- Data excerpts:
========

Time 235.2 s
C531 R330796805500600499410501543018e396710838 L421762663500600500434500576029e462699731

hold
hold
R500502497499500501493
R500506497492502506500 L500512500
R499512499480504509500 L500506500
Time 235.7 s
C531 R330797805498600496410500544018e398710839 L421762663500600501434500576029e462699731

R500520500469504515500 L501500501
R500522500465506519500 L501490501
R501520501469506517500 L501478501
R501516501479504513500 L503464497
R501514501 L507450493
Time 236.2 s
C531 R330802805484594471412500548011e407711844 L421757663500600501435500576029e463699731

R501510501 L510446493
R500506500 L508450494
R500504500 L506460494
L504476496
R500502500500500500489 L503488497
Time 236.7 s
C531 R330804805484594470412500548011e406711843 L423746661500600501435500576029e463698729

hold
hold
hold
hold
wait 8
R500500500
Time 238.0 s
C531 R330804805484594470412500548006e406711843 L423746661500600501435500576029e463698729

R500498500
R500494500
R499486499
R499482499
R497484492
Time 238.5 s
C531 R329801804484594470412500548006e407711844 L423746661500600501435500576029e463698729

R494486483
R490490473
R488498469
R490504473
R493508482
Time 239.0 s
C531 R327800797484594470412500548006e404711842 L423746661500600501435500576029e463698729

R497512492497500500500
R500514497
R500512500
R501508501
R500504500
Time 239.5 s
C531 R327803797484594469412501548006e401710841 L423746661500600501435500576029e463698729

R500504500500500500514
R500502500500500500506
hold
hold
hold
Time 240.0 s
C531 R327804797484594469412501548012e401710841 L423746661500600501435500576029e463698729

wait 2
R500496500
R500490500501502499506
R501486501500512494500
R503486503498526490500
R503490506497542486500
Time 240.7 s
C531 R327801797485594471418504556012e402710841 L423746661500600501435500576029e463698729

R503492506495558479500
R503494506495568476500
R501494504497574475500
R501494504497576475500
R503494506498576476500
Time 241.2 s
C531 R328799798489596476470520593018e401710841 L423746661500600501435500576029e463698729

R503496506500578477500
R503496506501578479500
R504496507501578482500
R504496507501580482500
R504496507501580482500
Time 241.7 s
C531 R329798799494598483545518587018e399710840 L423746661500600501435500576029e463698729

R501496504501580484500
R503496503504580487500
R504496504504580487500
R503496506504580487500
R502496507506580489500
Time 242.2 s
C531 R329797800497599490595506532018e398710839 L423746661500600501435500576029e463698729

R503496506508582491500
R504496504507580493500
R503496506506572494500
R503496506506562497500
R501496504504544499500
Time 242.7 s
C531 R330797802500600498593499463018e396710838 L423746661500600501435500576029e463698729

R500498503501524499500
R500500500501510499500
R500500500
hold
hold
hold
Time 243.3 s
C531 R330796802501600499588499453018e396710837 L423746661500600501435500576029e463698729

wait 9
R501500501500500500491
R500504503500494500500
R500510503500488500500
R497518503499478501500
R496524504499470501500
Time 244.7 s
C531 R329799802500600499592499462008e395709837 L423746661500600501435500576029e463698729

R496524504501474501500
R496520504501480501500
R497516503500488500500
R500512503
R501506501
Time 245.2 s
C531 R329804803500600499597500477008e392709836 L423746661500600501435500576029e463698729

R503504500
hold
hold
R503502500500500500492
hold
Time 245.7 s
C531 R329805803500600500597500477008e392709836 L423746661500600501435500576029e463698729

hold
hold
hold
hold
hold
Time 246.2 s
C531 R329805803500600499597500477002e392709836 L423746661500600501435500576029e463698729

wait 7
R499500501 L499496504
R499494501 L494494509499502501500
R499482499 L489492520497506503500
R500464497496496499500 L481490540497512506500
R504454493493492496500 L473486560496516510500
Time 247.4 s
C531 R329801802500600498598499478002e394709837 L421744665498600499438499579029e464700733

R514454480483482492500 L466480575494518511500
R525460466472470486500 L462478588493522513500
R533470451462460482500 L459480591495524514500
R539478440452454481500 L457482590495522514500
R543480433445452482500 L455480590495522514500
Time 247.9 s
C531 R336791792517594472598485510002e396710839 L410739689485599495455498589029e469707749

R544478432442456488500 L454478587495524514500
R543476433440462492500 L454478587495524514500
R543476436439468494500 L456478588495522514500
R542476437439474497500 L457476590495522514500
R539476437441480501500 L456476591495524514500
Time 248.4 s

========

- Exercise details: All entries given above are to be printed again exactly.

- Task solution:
Time 235.2 s
C531 R330796805500600499410501543018e396710838 L421762663500600500434500576029e462699731

hold
hold
R500502497499500501493
R500506497492502506500 L500512500
R499512499480504509500 L500506500
Time 235.7 s
C531 R330797805498600496410500544018e398710839 L421762663500600501434500576029e462699731

R500520500469504515500 L501500501
R500522500465506519500 L501490501
R501520501469506517500 L501478501
R501516501479504513500 L503464497
R501514501 L507450493
Time 236.2 s
C531 R330802805484594471412500548011e407711844 L421757663500600501435500576029e463699731

R501510501 L510446493
R500506500 L508450494
R500504500 L506460494
L504476496
R500502500500500500489 L503488497
Time 236.7 s
C531 R330804805484594470412500548011e406711843 L423746661500600501435500576029e463698729

hold
hold
hold
hold
wait 8
R500500500
Time 238.0 s
C531 R330804805484594470412500548006e406711843 L423746661500600501435500576029e463698729

R500498500
R500494500
R499486499
R499482499
R497484492
Time 238.5 s
C531 R329801804484594470412500548006e407711844 L423746661500600501435500576029e463698729

R494486483
R490490473
R488498469
R490504473
R493508482
Time 239.0 s
C531 R327800797484594470412500548006e404711842 L423746661500600501435500576029e463698729

R497512492497500500500
R500514497
R500512500
R501508501
R500504500
Time 239.5 s
C531 R327803797484594469412501548006e401710841 L423746661500600501435500576029e463698729

R500504500500500500514
R500502500500500500506
hold
hold
hold
Time 240.0 s
C531 R327804797484594469412501548012e401710841 L423746661500600501435500576029e463698729

wait 2
R500496500
R500490500501502499506
R501486501500512494500
R503486503498526490500
R503490506497542486500
Time 240.7 s
C531 R327801797485594471418504556012e402710841 L423746661500600501435500576029e463698729

R503492506495558479500
R503494506495568476500
R501494504497574475500
R501494504497576475500
R503494506498576476500
Time 241.2 s
C531 R328799798489596476470520593018e401710841 L423746661500600501435500576029e463698729

R503496506500578477500
R503496506501578479500
R504496507501578482500
R504496507501580482500
R504496507501580482500
Time 241.7 s
C531 R329798799494598483545518587018e399710840 L423746661500600501435500576029e463698729

R501496504501580484500
R503496503504580487500
R504496504504580487500
R503496506504580487500
R502496507506580489500
Time 242.2 s
C531 R329797800497599490595506532018e398710839 L423746661500600501435500576029e463698729

R503496506508582491500
R504496504507580493500
R503496506506572494500
R503496506506562497500
R501496504504544499500
Time 242.7 s
C531 R330797802500600498593499463018e396710838 L423746661500600501435500576029e463698729

R500498503501524499500
R500500500501510499500
R500500500
hold
hold
hold
Time 243.3 s
C531 R330796802501600499588499453018e396710837 L423746661500600501435500576029e463698729

wait 9
R501500501500500500491
R500504503500494500500
R500510503500488500500
R497518503499478501500
R496524504499470501500
Time 244.7 s
C531 R329799802500600499592499462008e395709837 L423746661500600501435500576029e463698729

R496524504501474501500
R496520504501480501500
R497516503500488500500
R500512503
R501506501
Time 245.2 s
C531 R329804803500600499597500477008e392709836 L423746661500600501435500576029e463698729

R503504500
hold
hold
R503502500500500500492
hold
Time 245.7 s
C531 R329805803500600500597500477008e392709836 L423746661500600501435500576029e463698729

hold
hold
hold
hold
hold
Time 246.2 s
C531 R329805803500600499597500477002e392709836 L423746661500600501435500576029e463698729

wait 7
R499500501 L499496504
R499494501 L494494509499502501500
R499482499 L489492520497506503500
R500464497496496499500 L481490540497512506500
R504454493493492496500 L473486560496516510500
Time 247.4 s
C531 R329801802500600498598499478002e394709837 L421744665498600499438499579029e464700733

R514454480483482492500 L466480575494518511500
R525460466472470486500 L462478588493522513500
R533470451462460482500 L459480591495524514500
R539478440452454481500 L457482590495522514500
R543480433445452482500 L455480590495522514500
Time 247.9 s
C531 R336791792517594472598485510002e396710839 L410739689485599495455498589029e469707749

R544478432442456488500 L454478587495524514500
R543476433440462492500 L454478587495524514500
R543476436439468494500 L456478588495522514500
R542476437439474497500 L457476590495522514500
R539476437441480501500 L456476591495524514500
Time 248.4 s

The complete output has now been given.